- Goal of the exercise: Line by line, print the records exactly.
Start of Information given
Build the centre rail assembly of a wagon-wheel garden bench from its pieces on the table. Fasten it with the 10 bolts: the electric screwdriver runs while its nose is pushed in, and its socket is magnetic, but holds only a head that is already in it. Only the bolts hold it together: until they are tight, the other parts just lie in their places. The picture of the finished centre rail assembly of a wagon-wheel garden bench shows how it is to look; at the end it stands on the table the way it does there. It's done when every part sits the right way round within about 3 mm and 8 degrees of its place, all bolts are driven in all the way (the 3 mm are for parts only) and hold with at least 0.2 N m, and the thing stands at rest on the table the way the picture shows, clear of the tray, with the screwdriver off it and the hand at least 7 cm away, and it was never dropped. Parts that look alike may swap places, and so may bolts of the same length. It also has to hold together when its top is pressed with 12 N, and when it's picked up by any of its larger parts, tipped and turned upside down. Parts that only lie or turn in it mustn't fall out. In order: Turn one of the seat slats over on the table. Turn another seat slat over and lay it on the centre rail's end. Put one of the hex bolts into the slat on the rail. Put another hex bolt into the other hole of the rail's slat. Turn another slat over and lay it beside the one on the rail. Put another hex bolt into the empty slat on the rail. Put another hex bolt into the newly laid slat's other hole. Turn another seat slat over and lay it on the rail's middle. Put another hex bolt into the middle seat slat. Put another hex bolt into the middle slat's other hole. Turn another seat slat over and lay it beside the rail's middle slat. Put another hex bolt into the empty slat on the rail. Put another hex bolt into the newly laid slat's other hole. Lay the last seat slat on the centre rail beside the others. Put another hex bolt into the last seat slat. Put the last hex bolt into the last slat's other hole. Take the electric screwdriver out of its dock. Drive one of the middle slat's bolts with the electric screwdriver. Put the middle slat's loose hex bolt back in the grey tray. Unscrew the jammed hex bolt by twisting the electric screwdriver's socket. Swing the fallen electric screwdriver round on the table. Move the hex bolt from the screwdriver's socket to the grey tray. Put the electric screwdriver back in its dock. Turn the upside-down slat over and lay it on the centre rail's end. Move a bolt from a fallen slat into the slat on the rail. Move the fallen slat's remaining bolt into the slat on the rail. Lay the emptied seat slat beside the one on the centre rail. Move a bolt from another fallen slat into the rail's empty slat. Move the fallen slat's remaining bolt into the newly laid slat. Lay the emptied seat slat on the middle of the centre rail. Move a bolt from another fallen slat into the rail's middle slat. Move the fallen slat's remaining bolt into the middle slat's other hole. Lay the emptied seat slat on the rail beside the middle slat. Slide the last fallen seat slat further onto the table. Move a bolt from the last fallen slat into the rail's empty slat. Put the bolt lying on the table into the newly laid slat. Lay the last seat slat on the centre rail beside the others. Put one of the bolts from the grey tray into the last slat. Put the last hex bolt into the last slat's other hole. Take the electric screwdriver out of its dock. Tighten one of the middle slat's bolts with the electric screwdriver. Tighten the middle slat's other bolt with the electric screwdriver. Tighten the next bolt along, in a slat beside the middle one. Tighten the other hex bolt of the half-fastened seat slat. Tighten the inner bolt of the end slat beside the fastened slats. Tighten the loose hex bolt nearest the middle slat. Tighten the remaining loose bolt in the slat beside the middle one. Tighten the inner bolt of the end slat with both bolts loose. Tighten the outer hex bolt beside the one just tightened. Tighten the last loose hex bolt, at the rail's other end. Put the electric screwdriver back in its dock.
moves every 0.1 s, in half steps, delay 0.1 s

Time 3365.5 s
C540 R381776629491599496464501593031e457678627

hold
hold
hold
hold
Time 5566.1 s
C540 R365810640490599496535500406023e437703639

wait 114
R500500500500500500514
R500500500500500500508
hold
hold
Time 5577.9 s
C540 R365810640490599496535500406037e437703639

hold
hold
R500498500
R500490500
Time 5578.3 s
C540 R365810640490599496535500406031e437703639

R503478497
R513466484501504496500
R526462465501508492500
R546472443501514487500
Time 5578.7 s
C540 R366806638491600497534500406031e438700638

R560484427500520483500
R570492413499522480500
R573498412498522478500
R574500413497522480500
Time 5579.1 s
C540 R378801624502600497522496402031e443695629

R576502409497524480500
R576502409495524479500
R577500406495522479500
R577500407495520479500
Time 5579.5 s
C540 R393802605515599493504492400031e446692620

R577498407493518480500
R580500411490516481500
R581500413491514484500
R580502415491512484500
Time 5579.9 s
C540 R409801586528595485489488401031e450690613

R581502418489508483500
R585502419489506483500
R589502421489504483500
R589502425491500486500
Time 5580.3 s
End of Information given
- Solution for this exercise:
Build the centre rail assembly of a wagon-wheel garden bench from its pieces on the table. Fasten it with the 10 bolts: the electric screwdriver runs while its nose is pushed in, and its socket is magnetic, but holds only a head that is already in it. Only the bolts hold it together: until they are tight, the other parts just lie in their places. The picture of the finished centre rail assembly of a wagon-wheel garden bench shows how it is to look; at the end it stands on the table the way it does there. It's done when every part sits the right way round within about 3 mm and 8 degrees of its place, all bolts are driven in all the way (the 3 mm are for parts only) and hold with at least 0.2 N m, and the thing stands at rest on the table the way the picture shows, clear of the tray, with the screwdriver off it and the hand at least 7 cm away, and it was never dropped. Parts that look alike may swap places, and so may bolts of the same length. It also has to hold together when its top is pressed with 12 N, and when it's picked up by any of its larger parts, tipped and turned upside down. Parts that only lie or turn in it mustn't fall out. In order: Turn one of the seat slats over on the table. Turn another seat slat over and lay it on the centre rail's end. Put one of the hex bolts into the slat on the rail. Put another hex bolt into the other hole of the rail's slat. Turn another slat over and lay it beside the one on the rail. Put another hex bolt into the empty slat on the rail. Put another hex bolt into the newly laid slat's other hole. Turn another seat slat over and lay it on the rail's middle. Put another hex bolt into the middle seat slat. Put another hex bolt into the middle slat's other hole. Turn another seat slat over and lay it beside the rail's middle slat. Put another hex bolt into the empty slat on the rail. Put another hex bolt into the newly laid slat's other hole. Lay the last seat slat on the centre rail beside the others. Put another hex bolt into the last seat slat. Put the last hex bolt into the last slat's other hole. Take the electric screwdriver out of its dock. Drive one of the middle slat's bolts with the electric screwdriver. Put the middle slat's loose hex bolt back in the grey tray. Unscrew the jammed hex bolt by twisting the electric screwdriver's socket. Swing the fallen electric screwdriver round on the table. Move the hex bolt from the screwdriver's socket to the grey tray. Put the electric screwdriver back in its dock. Turn the upside-down slat over and lay it on the centre rail's end. Move a bolt from a fallen slat into the slat on the rail. Move the fallen slat's remaining bolt into the slat on the rail. Lay the emptied seat slat beside the one on the centre rail. Move a bolt from another fallen slat into the rail's empty slat. Move the fallen slat's remaining bolt into the newly laid slat. Lay the emptied seat slat on the middle of the centre rail. Move a bolt from another fallen slat into the rail's middle slat. Move the fallen slat's remaining bolt into the middle slat's other hole. Lay the emptied seat slat on the rail beside the middle slat. Slide the last fallen seat slat further onto the table. Move a bolt from the last fallen slat into the rail's empty slat. Put the bolt lying on the table into the newly laid slat. Lay the last seat slat on the centre rail beside the others. Put one of the bolts from the grey tray into the last slat. Put the last hex bolt into the last slat's other hole. Take the electric screwdriver out of its dock. Tighten one of the middle slat's bolts with the electric screwdriver. Tighten the middle slat's other bolt with the electric screwdriver. Tighten the next bolt along, in a slat beside the middle one. Tighten the other hex bolt of the half-fastened seat slat. Tighten the inner bolt of the end slat beside the fastened slats. Tighten the loose hex bolt nearest the middle slat. Tighten the remaining loose bolt in the slat beside the middle one. Tighten the inner bolt of the end slat with both bolts loose. Tighten the outer hex bolt beside the one just tightened. Tighten the last loose hex bolt, at the rail's other end. Put the electric screwdriver back in its dock.
moves every 0.1 s, in half steps, delay 0.1 s

Time 3365.5 s
C540 R381776629491599496464501593031e457678627

hold
hold
hold
hold
Time 5566.1 s
C540 R365810640490599496535500406023e437703639

wait 114
R500500500500500500514
R500500500500500500508
hold
hold
Time 5577.9 s
C540 R365810640490599496535500406037e437703639

hold
hold
R500498500
R500490500
Time 5578.3 s
C540 R365810640490599496535500406031e437703639

R503478497
R513466484501504496500
R526462465501508492500
R546472443501514487500
Time 5578.7 s
C540 R366806638491600497534500406031e438700638

R560484427500520483500
R570492413499522480500
R573498412498522478500
R574500413497522480500
Time 5579.1 s
C540 R378801624502600497522496402031e443695629

R576502409497524480500
R576502409495524479500
R577500406495522479500
R577500407495520479500
Time 5579.5 s
C540 R393802605515599493504492400031e446692620

R577498407493518480500
R580500411490516481500
R581500413491514484500
R580502415491512484500
Time 5579.9 s
C540 R409801586528595485489488401031e450690613

R581502418489508483500
R585502419489506483500
R589502421489504483500
R589502425491500486500
Time 5580.3 s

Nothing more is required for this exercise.